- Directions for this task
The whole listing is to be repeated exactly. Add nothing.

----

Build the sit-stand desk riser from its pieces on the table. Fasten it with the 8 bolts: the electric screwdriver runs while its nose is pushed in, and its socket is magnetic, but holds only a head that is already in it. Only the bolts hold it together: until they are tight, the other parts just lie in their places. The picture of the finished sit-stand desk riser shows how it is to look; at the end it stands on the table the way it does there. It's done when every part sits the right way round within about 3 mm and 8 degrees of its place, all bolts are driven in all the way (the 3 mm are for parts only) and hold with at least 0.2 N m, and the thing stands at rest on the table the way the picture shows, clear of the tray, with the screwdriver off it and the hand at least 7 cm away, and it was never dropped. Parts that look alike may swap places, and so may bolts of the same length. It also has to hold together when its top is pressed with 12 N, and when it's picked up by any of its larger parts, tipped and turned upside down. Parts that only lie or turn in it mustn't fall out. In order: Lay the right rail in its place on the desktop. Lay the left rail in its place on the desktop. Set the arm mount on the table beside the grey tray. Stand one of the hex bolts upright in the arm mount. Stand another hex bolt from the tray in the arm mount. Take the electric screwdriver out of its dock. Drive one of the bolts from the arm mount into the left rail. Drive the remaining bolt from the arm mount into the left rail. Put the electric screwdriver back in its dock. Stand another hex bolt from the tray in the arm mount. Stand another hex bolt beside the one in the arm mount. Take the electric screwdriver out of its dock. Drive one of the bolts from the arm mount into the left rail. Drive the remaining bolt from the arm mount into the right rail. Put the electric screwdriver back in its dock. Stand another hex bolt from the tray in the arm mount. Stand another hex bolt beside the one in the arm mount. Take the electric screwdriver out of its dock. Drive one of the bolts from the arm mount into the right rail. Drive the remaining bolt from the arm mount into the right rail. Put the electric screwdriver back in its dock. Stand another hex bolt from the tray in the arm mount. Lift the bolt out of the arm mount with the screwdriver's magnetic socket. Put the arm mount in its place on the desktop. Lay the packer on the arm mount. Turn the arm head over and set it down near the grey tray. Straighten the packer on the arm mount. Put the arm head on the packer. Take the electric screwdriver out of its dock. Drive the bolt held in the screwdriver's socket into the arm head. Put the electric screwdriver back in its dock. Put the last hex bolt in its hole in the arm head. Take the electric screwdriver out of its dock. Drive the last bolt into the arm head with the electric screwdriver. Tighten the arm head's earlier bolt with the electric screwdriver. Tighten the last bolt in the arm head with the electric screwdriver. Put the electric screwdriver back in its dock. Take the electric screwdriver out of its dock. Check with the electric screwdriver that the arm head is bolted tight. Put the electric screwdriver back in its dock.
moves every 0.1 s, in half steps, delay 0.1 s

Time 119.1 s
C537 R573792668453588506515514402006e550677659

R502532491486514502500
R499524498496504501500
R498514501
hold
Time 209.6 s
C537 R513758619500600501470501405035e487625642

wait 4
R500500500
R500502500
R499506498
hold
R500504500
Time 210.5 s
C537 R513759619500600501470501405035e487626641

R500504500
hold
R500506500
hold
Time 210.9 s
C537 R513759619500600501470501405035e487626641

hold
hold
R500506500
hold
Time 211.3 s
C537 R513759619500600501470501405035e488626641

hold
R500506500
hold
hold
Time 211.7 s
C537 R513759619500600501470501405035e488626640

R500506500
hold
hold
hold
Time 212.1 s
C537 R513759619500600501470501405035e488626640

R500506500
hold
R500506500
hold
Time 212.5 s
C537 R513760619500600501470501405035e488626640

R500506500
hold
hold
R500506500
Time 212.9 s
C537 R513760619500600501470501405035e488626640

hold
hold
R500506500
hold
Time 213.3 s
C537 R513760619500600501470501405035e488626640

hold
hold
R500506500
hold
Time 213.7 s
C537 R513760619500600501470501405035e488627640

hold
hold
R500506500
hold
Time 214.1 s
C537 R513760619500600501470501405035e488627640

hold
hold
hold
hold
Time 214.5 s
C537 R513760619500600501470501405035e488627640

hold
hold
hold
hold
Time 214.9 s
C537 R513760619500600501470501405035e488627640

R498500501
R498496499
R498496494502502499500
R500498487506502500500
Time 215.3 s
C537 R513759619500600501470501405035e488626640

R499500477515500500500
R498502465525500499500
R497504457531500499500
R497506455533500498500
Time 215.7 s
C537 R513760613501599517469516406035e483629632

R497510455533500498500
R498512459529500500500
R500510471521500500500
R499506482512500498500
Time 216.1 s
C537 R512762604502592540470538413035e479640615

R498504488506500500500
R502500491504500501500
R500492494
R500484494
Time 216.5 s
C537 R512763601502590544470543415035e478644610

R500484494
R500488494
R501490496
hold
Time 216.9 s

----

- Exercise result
Build the sit-stand desk riser from its pieces on the table. Fasten it with the 8 bolts: the electric screwdriver runs while its nose is pushed in, and its socket is magnetic, but holds only a head that is already in it. Only the bolts hold it together: until they are tight, the other parts just lie in their places. The picture of the finished sit-stand desk riser shows how it is to look; at the end it stands on the table the way it does there. It's done when every part sits the right way round within about 3 mm and 8 degrees of its place, all bolts are driven in all the way (the 3 mm are for parts only) and hold with at least 0.2 N m, and the thing stands at rest on the table the way the picture shows, clear of the tray, with the screwdriver off it and the hand at least 7 cm away, and it was never dropped. Parts that look alike may swap places, and so may bolts of the same length. It also has to hold together when its top is pressed with 12 N, and when it's picked up by any of its larger parts, tipped and turned upside down. Parts that only lie or turn in it mustn't fall out. In order: Lay the right rail in its place on the desktop. Lay the left rail in its place on the desktop. Set the arm mount on the table beside the grey tray. Stand one of the hex bolts upright in the arm mount. Stand another hex bolt from the tray in the arm mount. Take the electric screwdriver out of its dock. Drive one of the bolts from the arm mount into the left rail. Drive the remaining bolt from the arm mount into the left rail. Put the electric screwdriver back in its dock. Stand another hex bolt from the tray in the arm mount. Stand another hex bolt beside the one in the arm mount. Take the electric screwdriver out of its dock. Drive one of the bolts from the arm mount into the left rail. Drive the remaining bolt from the arm mount into the right rail. Put the electric screwdriver back in its dock. Stand another hex bolt from the tray in the arm mount. Stand another hex bolt beside the one in the arm mount. Take the electric screwdriver out of its dock. Drive one of the bolts from the arm mount into the right rail. Drive the remaining bolt from the arm mount into the right rail. Put the electric screwdriver back in its dock. Stand another hex bolt from the tray in the arm mount. Lift the bolt out of the arm mount with the screwdriver's magnetic socket. Put the arm mount in its place on the desktop. Lay the packer on the arm mount. Turn the arm head over and set it down near the grey tray. Straighten the packer on the arm mount. Put the arm head on the packer. Take the electric screwdriver out of its dock. Drive the bolt held in the screwdriver's socket into the arm head. Put the electric screwdriver back in its dock. Put the last hex bolt in its hole in the arm head. Take the electric screwdriver out of its dock. Drive the last bolt into the arm head with the electric screwdriver. Tighten the arm head's earlier bolt with the electric screwdriver. Tighten the last bolt in the arm head with the electric screwdriver. Put the electric screwdriver back in its dock. Take the electric screwdriver out of its dock. Check with the electric screwdriver that the arm head is bolted tight. Put the electric screwdriver back in its dock.
moves every 0.1 s, in half steps, delay 0.1 s

Time 119.1 s
C537 R573792668453588506515514402006e550677659

R502532491486514502500
R499524498496504501500
R498514501
hold
Time 209.6 s
C537 R513758619500600501470501405035e487625642

wait 4
R500500500
R500502500
R499506498
hold
R500504500
Time 210.5 s
C537 R513759619500600501470501405035e487626641

R500504500
hold
R500506500
hold
Time 210.9 s
C537 R513759619500600501470501405035e487626641

hold
hold
R500506500
hold
Time 211.3 s
C537 R513759619500600501470501405035e488626641

hold
R500506500
hold
hold
Time 211.7 s
C537 R513759619500600501470501405035e488626640

R500506500
hold
hold
hold
Time 212.1 s
C537 R513759619500600501470501405035e488626640

R500506500
hold
R500506500
hold
Time 212.5 s
C537 R513760619500600501470501405035e488626640

R500506500
hold
hold
R500506500
Time 212.9 s
C537 R513760619500600501470501405035e488626640

hold
hold
R500506500
hold
Time 213.3 s
C537 R513760619500600501470501405035e488626640

hold
hold
R500506500
hold
Time 213.7 s
C537 R513760619500600501470501405035e488627640

hold
hold
R500506500
hold
Time 214.1 s
C537 R513760619500600501470501405035e488627640

hold
hold
hold
hold
Time 214.5 s
C537 R513760619500600501470501405035e488627640

hold
hold
hold
hold
Time 214.9 s
C537 R513760619500600501470501405035e488627640

R498500501
R498496499
R498496494502502499500
R500498487506502500500
Time 215.3 s
C537 R513759619500600501470501405035e488626640

R499500477515500500500
R498502465525500499500
R497504457531500499500
R497506455533500498500
Time 215.7 s
C537 R513760613501599517469516406035e483629632

R497510455533500498500
R498512459529500500500
R500510471521500500500
R499506482512500498500
Time 216.1 s
C537 R512762604502592540470538413035e479640615

R498504488506500500500
R502500491504500501500
R500492494
R500484494
Time 216.5 s
C537 R512763601502590544470543415035e478644610

R500484494
R500488494
R501490496
hold
Time 216.9 s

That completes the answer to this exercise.